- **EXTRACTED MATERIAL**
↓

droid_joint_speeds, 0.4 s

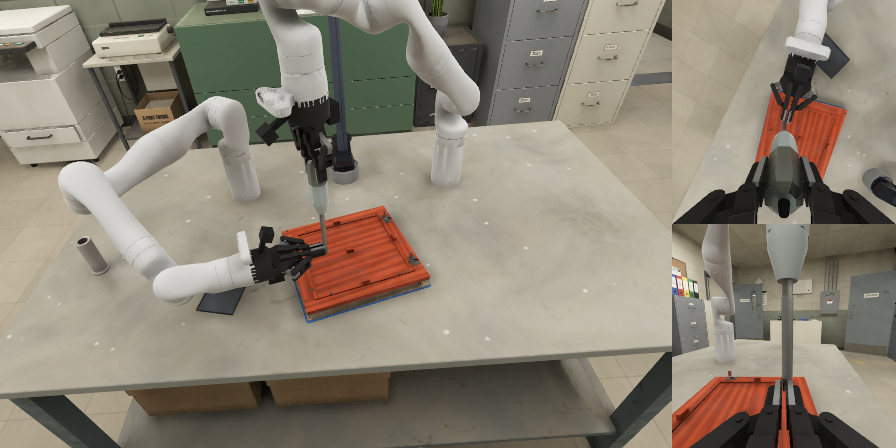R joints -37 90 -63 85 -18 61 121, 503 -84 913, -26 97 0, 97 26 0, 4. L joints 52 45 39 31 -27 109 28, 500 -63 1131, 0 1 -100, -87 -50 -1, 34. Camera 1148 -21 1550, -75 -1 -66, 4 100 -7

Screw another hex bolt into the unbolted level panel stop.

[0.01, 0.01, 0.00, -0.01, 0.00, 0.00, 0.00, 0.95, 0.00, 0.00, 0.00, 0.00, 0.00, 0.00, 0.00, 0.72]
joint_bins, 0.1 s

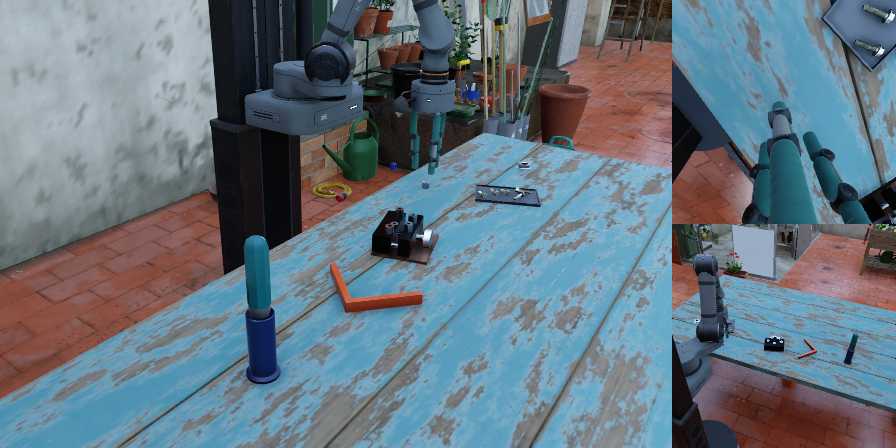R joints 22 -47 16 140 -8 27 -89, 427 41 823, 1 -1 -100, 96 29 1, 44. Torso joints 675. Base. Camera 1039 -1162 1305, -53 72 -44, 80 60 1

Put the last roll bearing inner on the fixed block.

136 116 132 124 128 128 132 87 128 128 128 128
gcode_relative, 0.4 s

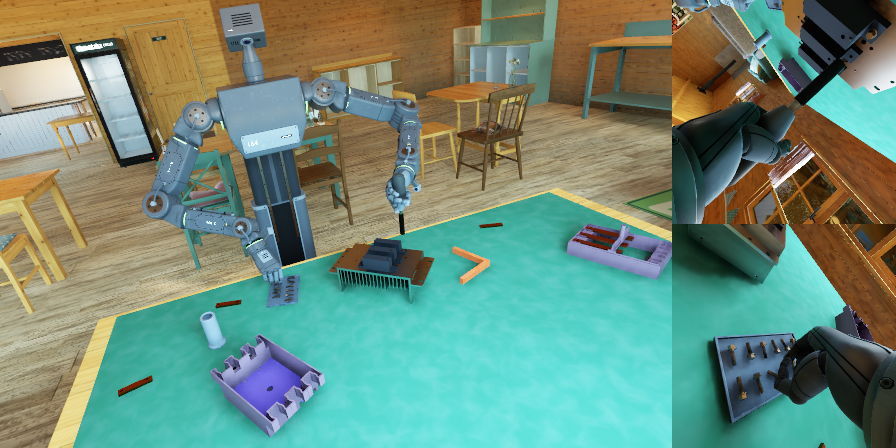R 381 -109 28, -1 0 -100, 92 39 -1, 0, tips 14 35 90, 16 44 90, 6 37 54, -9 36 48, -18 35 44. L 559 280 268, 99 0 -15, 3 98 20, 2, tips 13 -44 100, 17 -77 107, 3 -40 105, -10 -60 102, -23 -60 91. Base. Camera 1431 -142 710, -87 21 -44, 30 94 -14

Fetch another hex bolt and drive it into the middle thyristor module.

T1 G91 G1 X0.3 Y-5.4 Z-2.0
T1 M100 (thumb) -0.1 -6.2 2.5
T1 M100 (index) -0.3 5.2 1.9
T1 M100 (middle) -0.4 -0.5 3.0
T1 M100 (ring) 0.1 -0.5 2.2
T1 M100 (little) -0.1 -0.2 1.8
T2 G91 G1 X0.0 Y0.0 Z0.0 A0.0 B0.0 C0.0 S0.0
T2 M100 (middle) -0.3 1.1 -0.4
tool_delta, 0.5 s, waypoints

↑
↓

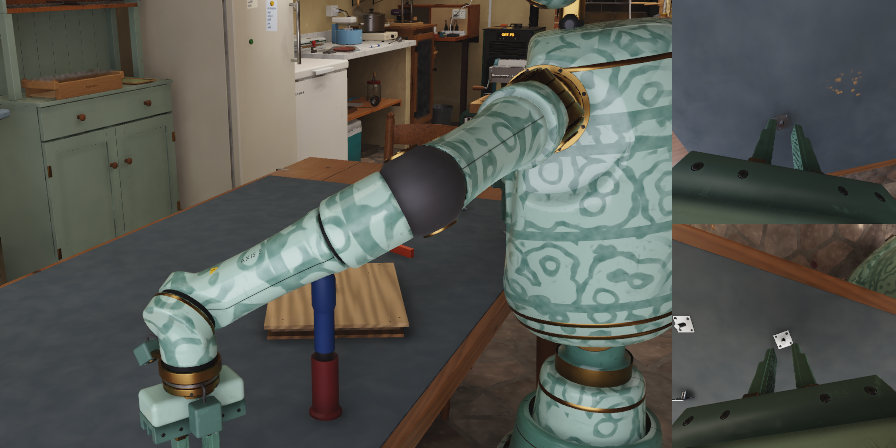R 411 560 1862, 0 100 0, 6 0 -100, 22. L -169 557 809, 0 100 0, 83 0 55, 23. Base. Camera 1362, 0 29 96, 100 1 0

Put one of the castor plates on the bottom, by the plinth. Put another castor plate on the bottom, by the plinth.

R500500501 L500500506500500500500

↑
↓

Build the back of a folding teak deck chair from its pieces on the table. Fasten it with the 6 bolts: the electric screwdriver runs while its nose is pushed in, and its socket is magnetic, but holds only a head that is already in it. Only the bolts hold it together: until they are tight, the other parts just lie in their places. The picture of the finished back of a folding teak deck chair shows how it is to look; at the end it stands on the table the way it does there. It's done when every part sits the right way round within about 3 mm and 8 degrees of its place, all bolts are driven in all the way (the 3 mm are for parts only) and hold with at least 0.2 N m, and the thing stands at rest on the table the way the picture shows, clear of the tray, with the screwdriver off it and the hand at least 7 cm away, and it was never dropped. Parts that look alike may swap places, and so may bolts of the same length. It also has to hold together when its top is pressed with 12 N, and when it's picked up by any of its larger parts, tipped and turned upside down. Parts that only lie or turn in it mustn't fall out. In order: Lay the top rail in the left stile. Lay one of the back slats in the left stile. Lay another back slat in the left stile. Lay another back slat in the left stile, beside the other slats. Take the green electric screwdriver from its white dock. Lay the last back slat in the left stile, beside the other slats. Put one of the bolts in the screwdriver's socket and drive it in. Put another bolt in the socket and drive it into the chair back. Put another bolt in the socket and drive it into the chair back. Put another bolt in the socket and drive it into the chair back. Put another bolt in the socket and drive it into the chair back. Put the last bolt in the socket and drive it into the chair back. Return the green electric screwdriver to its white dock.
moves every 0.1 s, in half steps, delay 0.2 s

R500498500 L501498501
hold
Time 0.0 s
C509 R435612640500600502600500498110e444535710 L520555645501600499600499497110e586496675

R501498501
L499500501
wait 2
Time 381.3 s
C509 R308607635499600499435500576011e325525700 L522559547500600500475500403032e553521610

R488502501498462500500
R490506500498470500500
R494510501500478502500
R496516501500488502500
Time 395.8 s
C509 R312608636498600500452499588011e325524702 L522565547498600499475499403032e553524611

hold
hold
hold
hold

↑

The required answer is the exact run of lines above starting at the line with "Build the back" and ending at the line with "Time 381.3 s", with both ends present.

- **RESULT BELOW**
Build the back of a folding teak deck chair from its pieces on the table. Fasten it with the 6 bolts: the electric screwdriver runs while its nose is pushed in, and its socket is magnetic, but holds only a head that is already in it. Only the bolts hold it together: until they are tight, the other parts just lie in their places. The picture of the finished back of a folding teak deck chair shows how it is to look; at the end it stands on the table the way it does there. It's done when every part sits the right way round within about 3 mm and 8 degrees of its place, all bolts are driven in all the way (the 3 mm are for parts only) and hold with at least 0.2 N m, and the thing stands at rest on the table the way the picture shows, clear of the tray, with the screwdriver off it and the hand at least 7 cm away, and it was never dropped. Parts that look alike may swap places, and so may bolts of the same length. It also has to hold together when its top is pressed with 12 N, and when it's picked up by any of its larger parts, tipped and turned upside down. Parts that only lie or turn in it mustn't fall out. In order: Lay the top rail in the left stile. Lay one of the back slats in the left stile. Lay another back slat in the left stile. Lay another back slat in the left stile, beside the other slats. Take the green electric screwdriver from its white dock. Lay the last back slat in the left stile, beside the other slats. Put one of the bolts in the screwdriver's socket and drive it in. Put another bolt in the socket and drive it into the chair back. Put another bolt in the socket and drive it into the chair back. Put another bolt in the socket and drive it into the chair back. Put another bolt in the socket and drive it into the chair back. Put the last bolt in the socket and drive it into the chair back. Return the green electric screwdriver to its white dock.
moves every 0.1 s, in half steps, delay 0.2 s

R500498500 L501498501
hold
Time 0.0 s
C509 R435612640500600502600500498110e444535710 L520555645501600499600499497110e586496675

R501498501
L499500501
wait 2
Time 381.3 s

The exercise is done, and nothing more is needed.